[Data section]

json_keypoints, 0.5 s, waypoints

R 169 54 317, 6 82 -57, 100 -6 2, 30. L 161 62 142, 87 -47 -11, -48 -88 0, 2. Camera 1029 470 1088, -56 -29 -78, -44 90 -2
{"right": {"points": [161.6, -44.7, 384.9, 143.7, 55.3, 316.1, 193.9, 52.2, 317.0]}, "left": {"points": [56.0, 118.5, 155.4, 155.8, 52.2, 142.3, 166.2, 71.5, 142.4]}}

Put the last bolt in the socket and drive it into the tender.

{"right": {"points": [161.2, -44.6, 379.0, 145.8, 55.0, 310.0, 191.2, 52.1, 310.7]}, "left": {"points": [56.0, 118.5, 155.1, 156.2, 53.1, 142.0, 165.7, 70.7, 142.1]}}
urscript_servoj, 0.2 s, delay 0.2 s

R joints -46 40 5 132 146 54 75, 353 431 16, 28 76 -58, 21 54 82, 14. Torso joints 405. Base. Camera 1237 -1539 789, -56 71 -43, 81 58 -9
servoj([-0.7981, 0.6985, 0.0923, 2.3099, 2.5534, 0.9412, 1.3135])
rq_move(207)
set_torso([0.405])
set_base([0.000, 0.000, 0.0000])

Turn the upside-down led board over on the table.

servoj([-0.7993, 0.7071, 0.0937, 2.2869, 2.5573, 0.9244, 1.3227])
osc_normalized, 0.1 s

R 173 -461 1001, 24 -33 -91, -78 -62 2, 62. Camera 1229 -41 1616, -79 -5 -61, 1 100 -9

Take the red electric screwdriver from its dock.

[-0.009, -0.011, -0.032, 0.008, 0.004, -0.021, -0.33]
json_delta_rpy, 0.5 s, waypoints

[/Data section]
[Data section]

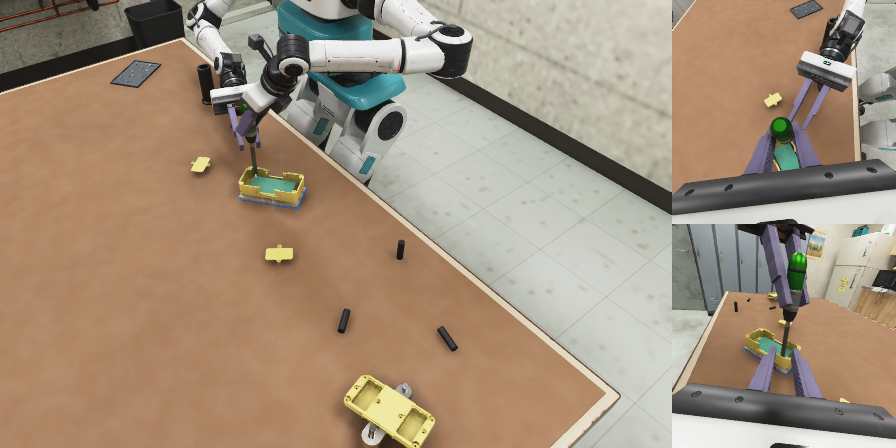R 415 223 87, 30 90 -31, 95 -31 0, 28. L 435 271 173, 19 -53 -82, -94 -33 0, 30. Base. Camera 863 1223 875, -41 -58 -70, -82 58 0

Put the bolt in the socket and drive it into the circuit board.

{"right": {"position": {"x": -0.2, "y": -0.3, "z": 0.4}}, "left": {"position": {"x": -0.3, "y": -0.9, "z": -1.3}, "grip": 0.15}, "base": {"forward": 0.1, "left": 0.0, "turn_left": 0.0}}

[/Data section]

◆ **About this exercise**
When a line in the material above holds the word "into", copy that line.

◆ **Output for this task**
Put the last bolt in the socket and drive it into the tender.
Put the bolt in the socket and drive it into the circuit board.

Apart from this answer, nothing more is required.